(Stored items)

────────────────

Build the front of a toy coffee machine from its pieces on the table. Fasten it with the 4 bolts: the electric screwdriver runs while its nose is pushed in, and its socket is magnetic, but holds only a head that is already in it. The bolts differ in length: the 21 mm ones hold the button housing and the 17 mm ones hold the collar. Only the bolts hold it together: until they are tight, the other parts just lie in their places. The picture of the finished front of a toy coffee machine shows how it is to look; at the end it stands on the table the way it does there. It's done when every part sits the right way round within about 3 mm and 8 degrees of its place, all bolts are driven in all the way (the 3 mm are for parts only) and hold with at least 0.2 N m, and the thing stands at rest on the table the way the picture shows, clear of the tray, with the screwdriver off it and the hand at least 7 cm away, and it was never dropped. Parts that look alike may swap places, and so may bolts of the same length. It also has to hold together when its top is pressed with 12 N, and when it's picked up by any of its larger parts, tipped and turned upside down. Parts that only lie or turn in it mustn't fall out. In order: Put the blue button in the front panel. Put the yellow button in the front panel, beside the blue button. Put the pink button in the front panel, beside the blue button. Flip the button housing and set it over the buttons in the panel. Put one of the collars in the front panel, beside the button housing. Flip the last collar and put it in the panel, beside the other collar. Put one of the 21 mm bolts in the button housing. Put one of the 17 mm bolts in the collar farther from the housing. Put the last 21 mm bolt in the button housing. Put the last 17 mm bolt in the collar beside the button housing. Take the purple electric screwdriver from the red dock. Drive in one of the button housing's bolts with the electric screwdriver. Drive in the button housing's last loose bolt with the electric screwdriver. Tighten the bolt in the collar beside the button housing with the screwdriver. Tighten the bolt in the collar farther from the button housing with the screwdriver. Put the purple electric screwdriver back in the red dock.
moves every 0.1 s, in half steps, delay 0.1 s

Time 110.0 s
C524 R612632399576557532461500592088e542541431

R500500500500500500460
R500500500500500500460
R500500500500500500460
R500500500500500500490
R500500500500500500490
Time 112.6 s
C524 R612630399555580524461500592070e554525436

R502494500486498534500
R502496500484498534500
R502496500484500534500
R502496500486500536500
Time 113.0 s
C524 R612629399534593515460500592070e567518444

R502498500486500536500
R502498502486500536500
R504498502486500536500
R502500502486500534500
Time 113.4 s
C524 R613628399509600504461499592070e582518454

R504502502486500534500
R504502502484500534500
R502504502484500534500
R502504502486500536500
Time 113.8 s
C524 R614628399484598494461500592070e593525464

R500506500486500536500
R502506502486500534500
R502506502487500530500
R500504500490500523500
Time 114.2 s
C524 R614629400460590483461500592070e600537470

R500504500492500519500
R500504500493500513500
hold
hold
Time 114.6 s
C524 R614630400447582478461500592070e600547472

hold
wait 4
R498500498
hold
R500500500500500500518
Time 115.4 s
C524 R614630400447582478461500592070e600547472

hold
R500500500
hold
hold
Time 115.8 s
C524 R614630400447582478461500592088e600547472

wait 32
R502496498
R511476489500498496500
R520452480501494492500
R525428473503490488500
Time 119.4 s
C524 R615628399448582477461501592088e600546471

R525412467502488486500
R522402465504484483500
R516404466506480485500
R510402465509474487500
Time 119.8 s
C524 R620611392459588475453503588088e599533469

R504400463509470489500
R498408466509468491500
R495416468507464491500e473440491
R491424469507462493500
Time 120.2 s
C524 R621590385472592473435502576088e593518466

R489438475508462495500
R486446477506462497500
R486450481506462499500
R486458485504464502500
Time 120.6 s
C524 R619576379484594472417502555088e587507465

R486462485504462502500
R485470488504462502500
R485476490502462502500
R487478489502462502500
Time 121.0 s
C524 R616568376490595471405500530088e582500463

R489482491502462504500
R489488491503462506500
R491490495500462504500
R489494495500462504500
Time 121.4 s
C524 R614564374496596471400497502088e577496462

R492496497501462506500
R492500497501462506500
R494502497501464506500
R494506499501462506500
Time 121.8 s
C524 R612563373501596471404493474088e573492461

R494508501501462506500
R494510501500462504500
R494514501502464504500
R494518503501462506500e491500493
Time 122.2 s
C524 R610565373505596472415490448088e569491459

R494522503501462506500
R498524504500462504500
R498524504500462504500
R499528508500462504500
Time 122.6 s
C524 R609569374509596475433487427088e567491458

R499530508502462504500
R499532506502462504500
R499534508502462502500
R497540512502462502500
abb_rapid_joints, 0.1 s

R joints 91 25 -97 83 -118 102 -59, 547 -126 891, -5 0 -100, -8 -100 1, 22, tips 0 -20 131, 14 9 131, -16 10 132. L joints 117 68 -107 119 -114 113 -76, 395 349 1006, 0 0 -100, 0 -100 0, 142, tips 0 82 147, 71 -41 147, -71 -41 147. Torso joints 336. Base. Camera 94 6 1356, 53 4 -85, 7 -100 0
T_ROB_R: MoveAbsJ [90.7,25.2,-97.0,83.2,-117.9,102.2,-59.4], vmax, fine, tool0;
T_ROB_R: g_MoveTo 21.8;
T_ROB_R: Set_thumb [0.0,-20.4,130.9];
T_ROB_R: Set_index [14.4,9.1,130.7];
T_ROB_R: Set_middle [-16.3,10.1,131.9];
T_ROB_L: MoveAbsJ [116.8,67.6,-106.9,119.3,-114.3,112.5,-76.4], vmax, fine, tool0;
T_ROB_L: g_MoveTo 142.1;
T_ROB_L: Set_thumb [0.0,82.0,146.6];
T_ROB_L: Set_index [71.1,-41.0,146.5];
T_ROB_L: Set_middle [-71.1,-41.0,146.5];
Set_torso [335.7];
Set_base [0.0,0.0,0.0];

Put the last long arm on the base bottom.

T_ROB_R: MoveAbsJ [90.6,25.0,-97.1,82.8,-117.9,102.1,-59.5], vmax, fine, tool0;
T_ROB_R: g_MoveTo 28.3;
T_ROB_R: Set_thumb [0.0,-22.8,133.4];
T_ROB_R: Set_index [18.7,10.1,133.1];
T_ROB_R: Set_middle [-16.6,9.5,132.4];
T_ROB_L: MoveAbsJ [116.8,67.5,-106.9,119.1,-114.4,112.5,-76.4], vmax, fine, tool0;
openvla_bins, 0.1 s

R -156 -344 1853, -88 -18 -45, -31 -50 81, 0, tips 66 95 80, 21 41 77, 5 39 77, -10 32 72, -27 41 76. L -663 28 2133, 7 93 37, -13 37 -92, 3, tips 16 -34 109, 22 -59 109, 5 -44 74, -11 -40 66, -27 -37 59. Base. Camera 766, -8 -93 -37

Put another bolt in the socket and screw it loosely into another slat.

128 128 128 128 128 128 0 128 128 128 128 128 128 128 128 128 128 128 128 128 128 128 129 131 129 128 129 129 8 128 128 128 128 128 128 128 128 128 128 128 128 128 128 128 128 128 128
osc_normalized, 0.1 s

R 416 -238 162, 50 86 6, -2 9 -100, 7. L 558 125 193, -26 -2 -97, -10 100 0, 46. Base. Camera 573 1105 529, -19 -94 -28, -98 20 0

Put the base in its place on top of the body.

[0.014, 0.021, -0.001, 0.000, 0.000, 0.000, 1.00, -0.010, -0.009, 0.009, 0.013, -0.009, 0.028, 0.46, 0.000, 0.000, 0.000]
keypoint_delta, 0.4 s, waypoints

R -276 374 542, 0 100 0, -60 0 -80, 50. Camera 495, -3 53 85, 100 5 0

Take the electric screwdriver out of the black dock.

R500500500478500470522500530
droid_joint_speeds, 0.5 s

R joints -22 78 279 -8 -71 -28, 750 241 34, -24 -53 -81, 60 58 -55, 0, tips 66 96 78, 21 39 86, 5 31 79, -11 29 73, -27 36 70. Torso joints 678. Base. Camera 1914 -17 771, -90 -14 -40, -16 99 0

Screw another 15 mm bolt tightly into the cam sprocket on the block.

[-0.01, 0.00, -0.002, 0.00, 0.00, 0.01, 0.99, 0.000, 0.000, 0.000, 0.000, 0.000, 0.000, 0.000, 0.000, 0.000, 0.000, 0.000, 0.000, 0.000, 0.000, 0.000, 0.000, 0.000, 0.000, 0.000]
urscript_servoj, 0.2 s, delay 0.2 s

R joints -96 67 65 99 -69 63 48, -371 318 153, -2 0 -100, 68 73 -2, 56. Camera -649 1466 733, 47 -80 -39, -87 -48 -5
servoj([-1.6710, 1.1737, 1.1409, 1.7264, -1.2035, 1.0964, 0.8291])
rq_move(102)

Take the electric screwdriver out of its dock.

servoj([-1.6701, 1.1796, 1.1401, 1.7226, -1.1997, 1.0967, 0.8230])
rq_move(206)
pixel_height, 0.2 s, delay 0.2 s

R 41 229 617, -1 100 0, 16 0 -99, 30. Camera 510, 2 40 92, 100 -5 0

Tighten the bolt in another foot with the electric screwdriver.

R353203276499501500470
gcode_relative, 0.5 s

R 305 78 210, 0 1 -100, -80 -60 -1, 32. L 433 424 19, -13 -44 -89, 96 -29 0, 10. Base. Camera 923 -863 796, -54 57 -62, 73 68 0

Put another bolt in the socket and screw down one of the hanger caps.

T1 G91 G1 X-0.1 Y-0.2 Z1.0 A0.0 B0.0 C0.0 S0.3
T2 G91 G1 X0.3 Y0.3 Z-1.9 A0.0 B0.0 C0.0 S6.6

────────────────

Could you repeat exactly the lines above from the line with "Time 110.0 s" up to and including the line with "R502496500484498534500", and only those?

Time 110.0 s
C524 R612632399576557532461500592088e542541431

R500500500500500500460
R500500500500500500460
R500500500500500500460
R500500500500500500490
R500500500500500500490
Time 112.6 s
C524 R612630399555580524461500592070e554525436

R502494500486498534500
R502496500484498534500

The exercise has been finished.